I was listening to the radio the other day and I heard an archeology piece on stone hand axes and the archeologist said that the hand axe was a universal tool to Stone Age man. My ears pricked up when I heard this and he went on to say that Paleolithic society couldn't function without the hand axe. Moreover, the extra productivity that the axe provided society was what allowed them some time other than that spent hunter-gathering. This downtime they used to develop their culture, art, language, customs, and may have been what gave some the time to consider domesticating animals and planting crops rather than hunter-gathering.
This fascinated me and I started to think if there may be other universal tools apart from the hand axe and the computer. After some though I think the wheel is a universal tool. I'm not just thinking of the vehicle wheel here, but really the whole axle and rotating wheel concept. Thus, you have the potter's wheel, the spinning wheel, the water wheel, the millstone, the cogwheel (and hence all sorts of machinery) and more recently the flywheel, and turbine.

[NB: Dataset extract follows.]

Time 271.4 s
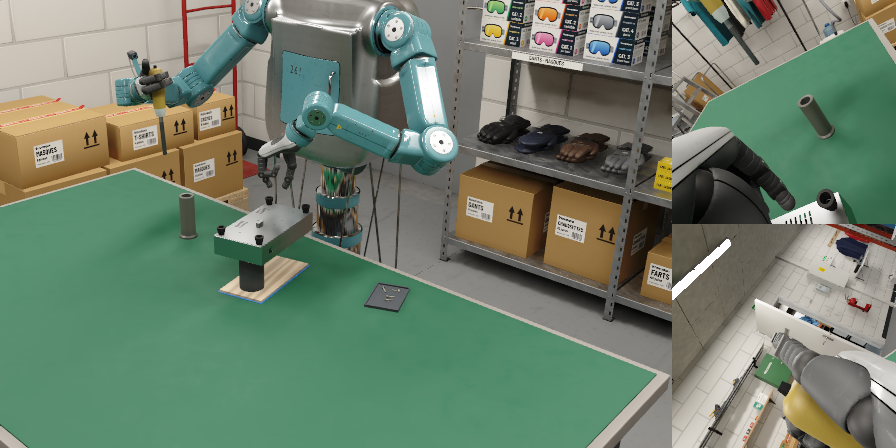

From the archeology radio show the features of universality are that the tool be multi-functional, which the wheel fits, and that society can't function without the tool. So let's consider say the Victorian era without the wheel. There would be no trains or horse drawn carts and carriages. No delivery system really except for canal boats. There would be no industry, no textiles, no mining, no farming, no machinery of any sort. No clocks, no newspapers to report that the shops were running out of food and no way even to grind corn. Society would come to a complete standstill without the wheel.
So yes, the wheel is a universal tool. I've rewritten my introduction to include this material.